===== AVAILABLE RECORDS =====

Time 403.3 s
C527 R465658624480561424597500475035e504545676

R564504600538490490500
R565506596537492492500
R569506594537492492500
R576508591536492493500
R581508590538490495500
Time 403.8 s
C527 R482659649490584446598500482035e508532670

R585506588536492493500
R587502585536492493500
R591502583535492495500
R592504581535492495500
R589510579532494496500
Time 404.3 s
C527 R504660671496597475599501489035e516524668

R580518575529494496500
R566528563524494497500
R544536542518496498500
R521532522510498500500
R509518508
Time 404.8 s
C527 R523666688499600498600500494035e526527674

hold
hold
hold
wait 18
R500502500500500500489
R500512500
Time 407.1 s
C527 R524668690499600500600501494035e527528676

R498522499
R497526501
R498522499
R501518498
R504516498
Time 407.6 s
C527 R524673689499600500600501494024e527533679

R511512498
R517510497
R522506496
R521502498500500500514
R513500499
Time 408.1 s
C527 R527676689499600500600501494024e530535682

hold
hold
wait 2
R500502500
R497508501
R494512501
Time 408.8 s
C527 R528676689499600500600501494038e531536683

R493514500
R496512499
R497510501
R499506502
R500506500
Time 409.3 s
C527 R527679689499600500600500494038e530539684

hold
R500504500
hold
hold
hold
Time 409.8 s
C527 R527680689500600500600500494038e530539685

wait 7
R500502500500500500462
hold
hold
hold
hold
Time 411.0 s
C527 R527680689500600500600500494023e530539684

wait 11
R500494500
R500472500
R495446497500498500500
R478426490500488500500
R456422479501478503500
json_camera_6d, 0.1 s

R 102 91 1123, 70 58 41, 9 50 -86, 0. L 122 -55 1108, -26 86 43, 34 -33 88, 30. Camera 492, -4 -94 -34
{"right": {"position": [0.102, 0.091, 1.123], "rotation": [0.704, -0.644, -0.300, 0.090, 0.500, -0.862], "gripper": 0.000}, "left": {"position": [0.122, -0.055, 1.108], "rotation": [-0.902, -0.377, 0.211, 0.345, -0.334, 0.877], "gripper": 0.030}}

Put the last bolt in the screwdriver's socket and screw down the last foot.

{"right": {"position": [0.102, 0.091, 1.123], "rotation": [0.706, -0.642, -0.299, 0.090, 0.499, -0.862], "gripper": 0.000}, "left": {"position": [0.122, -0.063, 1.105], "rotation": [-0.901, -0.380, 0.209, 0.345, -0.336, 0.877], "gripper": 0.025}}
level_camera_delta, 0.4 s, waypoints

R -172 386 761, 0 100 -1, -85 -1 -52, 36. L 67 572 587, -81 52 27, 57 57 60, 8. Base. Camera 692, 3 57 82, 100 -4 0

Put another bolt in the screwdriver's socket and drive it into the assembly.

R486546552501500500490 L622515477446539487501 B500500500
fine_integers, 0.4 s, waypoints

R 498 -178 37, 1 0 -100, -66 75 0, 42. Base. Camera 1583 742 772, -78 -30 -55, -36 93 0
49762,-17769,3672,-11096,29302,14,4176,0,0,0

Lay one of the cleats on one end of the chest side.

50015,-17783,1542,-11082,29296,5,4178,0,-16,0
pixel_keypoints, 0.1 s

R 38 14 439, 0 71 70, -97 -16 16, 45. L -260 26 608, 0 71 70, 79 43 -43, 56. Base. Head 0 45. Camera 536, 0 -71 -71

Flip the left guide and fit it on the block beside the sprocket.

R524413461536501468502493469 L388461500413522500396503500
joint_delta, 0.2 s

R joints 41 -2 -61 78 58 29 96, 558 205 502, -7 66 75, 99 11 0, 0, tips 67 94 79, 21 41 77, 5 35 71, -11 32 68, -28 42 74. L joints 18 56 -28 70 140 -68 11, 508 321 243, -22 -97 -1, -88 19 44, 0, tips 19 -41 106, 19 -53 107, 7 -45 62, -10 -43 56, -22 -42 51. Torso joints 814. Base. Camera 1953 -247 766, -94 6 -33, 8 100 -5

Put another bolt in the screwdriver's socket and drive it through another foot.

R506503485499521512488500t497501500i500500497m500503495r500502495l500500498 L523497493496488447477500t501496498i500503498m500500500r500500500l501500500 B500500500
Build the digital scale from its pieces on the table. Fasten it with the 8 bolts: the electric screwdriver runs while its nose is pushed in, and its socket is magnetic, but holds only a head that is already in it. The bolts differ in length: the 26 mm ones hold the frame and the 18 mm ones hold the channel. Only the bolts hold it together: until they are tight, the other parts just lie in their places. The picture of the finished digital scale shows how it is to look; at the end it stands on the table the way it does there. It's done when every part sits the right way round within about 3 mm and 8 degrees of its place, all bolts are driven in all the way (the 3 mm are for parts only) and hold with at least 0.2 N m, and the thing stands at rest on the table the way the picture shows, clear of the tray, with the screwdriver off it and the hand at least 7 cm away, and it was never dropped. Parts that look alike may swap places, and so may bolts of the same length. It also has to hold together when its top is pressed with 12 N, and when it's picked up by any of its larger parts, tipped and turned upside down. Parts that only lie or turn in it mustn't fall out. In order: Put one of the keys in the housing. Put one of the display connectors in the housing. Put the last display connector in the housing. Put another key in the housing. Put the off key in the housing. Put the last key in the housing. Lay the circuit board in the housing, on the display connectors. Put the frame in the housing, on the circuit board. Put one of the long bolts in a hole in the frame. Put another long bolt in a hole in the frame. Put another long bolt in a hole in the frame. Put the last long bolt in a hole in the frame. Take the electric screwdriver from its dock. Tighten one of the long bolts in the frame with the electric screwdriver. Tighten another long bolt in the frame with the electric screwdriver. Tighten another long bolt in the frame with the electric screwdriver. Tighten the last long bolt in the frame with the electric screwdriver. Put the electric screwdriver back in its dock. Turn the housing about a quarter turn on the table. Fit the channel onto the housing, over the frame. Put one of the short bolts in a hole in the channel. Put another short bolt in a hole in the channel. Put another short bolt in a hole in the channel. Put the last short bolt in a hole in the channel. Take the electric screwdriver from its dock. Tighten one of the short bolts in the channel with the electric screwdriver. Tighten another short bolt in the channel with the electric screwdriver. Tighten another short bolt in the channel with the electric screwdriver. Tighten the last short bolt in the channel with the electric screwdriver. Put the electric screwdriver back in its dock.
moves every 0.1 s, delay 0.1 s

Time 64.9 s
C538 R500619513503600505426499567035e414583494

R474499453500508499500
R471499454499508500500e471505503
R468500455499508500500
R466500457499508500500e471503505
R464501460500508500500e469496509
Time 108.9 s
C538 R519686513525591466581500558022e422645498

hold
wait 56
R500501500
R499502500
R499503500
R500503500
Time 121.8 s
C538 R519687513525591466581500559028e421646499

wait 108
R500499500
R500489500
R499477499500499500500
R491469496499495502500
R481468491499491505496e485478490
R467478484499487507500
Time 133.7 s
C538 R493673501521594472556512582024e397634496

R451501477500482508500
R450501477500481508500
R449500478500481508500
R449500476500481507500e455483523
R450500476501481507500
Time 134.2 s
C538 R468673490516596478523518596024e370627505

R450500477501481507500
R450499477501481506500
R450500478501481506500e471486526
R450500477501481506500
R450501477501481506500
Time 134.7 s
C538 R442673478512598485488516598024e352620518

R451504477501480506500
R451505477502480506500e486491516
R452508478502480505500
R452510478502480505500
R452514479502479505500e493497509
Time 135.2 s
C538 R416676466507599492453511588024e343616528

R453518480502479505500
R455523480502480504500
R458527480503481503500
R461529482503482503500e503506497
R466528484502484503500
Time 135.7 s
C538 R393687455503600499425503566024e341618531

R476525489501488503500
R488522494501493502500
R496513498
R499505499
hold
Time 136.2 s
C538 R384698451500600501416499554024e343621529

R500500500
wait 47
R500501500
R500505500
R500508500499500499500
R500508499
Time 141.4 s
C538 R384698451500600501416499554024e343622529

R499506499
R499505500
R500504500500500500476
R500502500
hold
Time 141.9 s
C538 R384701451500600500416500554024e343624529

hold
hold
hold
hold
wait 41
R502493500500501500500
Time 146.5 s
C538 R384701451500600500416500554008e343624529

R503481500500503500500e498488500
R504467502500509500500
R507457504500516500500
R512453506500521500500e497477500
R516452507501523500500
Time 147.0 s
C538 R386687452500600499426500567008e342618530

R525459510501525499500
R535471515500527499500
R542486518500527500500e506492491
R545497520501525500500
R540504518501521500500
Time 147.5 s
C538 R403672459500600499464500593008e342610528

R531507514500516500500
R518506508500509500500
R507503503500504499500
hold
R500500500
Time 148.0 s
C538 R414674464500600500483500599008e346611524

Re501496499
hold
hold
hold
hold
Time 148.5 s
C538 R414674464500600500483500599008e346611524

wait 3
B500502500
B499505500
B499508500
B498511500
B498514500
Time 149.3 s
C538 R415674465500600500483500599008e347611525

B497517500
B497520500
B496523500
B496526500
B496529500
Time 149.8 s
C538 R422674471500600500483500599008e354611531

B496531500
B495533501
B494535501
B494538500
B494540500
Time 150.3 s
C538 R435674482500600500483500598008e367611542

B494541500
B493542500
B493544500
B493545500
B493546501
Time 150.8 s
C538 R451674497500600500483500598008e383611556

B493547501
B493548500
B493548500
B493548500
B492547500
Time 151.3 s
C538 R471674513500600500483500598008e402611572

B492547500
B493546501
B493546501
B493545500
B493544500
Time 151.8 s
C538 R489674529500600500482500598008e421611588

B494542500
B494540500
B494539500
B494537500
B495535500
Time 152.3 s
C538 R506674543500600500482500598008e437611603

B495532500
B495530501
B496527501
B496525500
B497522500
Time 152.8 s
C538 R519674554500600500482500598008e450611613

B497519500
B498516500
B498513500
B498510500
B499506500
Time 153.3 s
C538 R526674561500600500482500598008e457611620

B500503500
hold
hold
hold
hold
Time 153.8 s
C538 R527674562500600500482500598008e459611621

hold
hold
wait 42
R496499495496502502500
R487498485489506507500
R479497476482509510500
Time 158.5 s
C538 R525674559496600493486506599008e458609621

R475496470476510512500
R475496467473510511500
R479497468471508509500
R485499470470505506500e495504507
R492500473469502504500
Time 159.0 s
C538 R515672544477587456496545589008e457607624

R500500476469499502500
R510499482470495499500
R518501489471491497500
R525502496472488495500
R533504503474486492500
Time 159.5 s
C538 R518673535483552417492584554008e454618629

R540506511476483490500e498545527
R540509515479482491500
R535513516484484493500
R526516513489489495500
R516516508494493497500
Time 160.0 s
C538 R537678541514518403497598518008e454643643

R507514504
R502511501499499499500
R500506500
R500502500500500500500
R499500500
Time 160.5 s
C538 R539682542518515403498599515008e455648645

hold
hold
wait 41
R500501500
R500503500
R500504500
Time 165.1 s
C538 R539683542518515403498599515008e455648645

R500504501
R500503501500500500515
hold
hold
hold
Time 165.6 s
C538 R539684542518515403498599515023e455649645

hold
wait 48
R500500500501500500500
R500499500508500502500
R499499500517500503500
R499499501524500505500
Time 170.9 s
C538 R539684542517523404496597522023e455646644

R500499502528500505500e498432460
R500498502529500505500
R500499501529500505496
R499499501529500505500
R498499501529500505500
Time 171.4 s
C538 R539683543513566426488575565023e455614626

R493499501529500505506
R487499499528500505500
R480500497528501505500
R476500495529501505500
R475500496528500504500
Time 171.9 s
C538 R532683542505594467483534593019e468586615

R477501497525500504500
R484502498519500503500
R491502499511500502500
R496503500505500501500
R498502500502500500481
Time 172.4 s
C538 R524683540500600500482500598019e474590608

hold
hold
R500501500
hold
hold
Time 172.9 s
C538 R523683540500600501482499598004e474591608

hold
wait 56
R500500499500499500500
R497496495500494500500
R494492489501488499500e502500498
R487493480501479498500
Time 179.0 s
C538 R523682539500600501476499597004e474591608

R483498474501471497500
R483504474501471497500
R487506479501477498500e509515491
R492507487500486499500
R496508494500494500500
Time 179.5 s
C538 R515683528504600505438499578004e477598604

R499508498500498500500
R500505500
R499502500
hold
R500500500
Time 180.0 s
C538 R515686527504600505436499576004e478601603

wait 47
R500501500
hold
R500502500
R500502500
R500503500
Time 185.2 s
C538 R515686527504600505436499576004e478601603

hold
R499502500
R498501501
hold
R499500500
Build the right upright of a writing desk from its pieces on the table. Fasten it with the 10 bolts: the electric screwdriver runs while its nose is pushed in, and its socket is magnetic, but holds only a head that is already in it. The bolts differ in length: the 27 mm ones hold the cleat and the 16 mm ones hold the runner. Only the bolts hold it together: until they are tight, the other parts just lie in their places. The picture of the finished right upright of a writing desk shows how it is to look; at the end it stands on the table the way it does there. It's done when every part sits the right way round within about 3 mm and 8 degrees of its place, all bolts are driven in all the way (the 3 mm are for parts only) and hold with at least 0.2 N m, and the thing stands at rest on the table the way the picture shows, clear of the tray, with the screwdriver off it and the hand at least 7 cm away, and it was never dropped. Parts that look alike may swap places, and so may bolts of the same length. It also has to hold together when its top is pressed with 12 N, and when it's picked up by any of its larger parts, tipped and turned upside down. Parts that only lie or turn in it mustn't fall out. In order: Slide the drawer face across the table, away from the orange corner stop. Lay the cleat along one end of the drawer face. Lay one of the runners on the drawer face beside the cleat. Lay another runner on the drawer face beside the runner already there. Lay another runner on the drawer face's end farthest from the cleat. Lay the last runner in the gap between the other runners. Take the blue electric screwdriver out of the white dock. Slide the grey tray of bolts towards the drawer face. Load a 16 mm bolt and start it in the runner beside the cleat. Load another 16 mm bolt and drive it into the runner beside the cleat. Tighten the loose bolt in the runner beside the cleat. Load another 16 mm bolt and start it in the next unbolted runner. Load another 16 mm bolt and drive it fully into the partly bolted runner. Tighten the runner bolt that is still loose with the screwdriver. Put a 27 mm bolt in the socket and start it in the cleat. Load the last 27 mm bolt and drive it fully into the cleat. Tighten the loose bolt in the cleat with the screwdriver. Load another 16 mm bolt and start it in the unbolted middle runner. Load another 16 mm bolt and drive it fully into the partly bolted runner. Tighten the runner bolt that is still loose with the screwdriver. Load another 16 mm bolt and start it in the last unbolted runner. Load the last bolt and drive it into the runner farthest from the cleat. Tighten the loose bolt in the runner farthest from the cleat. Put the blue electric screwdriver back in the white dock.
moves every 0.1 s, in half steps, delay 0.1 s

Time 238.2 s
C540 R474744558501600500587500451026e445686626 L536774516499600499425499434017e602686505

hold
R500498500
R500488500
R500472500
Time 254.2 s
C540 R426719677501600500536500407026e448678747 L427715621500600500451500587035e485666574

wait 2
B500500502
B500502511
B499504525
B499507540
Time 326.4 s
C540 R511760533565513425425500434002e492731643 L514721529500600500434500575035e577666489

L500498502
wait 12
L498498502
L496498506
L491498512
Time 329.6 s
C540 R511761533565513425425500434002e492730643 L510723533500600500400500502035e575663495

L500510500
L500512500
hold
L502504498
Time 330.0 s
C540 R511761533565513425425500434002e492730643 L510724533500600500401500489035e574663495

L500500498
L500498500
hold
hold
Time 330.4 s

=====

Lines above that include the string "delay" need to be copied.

moves every 0.1 s, delay 0.1 s
moves every 0.1 s, in half steps, delay 0.1 s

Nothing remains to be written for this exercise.